Ce sont des formes de recadrages qui permettent à la fois de désensibiliser des croyances bloquantes, mais aussi de les mettre en lumière afin de nous en occuper et d’en libérer le patient. Dix jours plus tard, cette patiente m’a spontanément rapporté : « Je n’ai plus eu la moindre pensée intrusive ni d’images envahissantes alors que, pendant les 20 années précédentes, elles étaient quotidiennes », et ceci, avec un grand sourire.
Le travail d’accueil des parts, de centration sur le calme intérieur, de déchargement en Self Emotional Balancing, l’intégration d’une phase de Flash Technique de Mansfield (emdr) et d’une visualisation (sorte de futurisation hypnotique) ont permis, tout en douceur, de finaliser le deuil et d’y intégrer un sens dans le moment présent et pour le futur.
La présence bienveillante est l’une des clés, si pas la clé, d’un travail thérapeutique réussi. L’autre facette importante est d’amener le patient à se (re)donner l’amour nécessaire à son épanouissement, tout comme un enfant a besoin de cet amour pour construire l’estime de soi, la confiance en soi et en dernier lieu, l’affirmation de soi à partir du Self.

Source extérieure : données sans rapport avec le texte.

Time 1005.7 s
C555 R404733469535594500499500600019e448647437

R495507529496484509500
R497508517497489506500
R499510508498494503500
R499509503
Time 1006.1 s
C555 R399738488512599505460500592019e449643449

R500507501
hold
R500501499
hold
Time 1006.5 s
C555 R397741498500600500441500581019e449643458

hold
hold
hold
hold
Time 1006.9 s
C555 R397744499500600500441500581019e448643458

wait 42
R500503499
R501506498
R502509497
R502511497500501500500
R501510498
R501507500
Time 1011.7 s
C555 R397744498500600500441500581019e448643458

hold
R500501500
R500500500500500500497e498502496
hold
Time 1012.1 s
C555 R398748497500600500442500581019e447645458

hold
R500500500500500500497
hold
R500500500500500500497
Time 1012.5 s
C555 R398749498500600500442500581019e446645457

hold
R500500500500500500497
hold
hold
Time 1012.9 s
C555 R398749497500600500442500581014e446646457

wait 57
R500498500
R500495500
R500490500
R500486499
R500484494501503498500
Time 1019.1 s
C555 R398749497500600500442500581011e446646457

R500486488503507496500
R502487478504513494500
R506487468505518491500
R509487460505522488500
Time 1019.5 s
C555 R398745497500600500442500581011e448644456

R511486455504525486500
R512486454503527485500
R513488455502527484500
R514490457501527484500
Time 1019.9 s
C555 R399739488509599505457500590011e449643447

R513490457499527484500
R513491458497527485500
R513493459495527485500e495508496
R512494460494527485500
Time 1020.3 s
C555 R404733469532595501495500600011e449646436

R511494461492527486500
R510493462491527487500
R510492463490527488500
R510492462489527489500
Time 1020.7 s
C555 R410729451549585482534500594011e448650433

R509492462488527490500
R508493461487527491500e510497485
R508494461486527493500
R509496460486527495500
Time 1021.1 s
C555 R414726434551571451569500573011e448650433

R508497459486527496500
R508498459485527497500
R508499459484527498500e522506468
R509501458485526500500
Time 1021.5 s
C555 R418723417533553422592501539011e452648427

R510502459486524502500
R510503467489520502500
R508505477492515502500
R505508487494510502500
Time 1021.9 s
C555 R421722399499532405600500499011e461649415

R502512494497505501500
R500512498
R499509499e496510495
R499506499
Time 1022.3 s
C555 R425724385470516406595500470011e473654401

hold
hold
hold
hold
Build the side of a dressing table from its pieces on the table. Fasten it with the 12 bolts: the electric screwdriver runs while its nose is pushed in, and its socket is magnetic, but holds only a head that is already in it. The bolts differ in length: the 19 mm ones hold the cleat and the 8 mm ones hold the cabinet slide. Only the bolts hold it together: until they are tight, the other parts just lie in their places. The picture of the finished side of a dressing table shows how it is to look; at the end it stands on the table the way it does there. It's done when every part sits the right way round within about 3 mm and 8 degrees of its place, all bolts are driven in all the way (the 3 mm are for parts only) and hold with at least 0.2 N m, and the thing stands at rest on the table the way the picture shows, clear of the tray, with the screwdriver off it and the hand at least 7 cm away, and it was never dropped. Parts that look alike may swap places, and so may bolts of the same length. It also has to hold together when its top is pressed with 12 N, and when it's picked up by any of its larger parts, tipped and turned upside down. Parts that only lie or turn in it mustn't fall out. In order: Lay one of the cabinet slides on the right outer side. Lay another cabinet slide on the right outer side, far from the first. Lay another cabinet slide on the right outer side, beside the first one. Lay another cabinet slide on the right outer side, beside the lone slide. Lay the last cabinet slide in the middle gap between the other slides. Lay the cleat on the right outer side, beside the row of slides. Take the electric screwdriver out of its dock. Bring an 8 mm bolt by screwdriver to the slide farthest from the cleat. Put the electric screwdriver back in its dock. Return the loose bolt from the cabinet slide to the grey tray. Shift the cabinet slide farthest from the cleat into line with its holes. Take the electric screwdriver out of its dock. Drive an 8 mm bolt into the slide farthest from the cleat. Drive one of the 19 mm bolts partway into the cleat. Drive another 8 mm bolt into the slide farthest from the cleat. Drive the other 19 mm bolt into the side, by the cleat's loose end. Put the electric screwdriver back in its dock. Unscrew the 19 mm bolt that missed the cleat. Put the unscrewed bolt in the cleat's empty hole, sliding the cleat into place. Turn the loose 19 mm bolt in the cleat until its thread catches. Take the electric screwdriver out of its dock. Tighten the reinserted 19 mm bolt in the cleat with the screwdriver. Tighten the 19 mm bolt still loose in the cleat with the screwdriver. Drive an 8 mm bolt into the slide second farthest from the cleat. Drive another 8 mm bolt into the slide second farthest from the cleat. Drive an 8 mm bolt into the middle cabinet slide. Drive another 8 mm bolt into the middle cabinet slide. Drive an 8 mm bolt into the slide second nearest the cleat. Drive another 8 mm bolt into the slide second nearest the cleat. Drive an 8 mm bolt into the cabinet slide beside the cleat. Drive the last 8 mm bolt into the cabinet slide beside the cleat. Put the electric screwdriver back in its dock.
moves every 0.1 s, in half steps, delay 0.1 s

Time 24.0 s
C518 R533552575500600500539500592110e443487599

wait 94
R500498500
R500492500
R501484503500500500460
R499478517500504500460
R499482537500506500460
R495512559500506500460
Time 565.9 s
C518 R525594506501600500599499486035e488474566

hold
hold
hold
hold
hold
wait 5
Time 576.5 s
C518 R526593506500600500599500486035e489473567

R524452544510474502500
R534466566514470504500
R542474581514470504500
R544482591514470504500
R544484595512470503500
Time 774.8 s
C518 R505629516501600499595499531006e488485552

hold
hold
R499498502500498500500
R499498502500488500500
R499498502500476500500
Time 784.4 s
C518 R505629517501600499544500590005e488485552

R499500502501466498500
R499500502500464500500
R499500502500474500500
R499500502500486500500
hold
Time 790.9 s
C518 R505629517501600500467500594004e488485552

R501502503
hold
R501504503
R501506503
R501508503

Belles réflexion et expérimentation !
Yves Wauthier Freymann
Merci Yves pour ce magnifique article qui remet en perspective la relation d’aide appuyée sur les apports SEB. Non seulement les thèmes essentiels sont revisités (et de quelle manière!) mais l’article dégage une formidable dose d’optimisme et d’énergie …. de quoi commencer la journée avec l’esprit clair et curieux …
Ceci dit, une de mes parts me dit que la (ma) route est encore longue avant d’atteindre ce degré de maîtrise … je viens de lui envoyer de la compassion…
Encore merci et belle journée !
Super article, merci pour ce partage d’experience.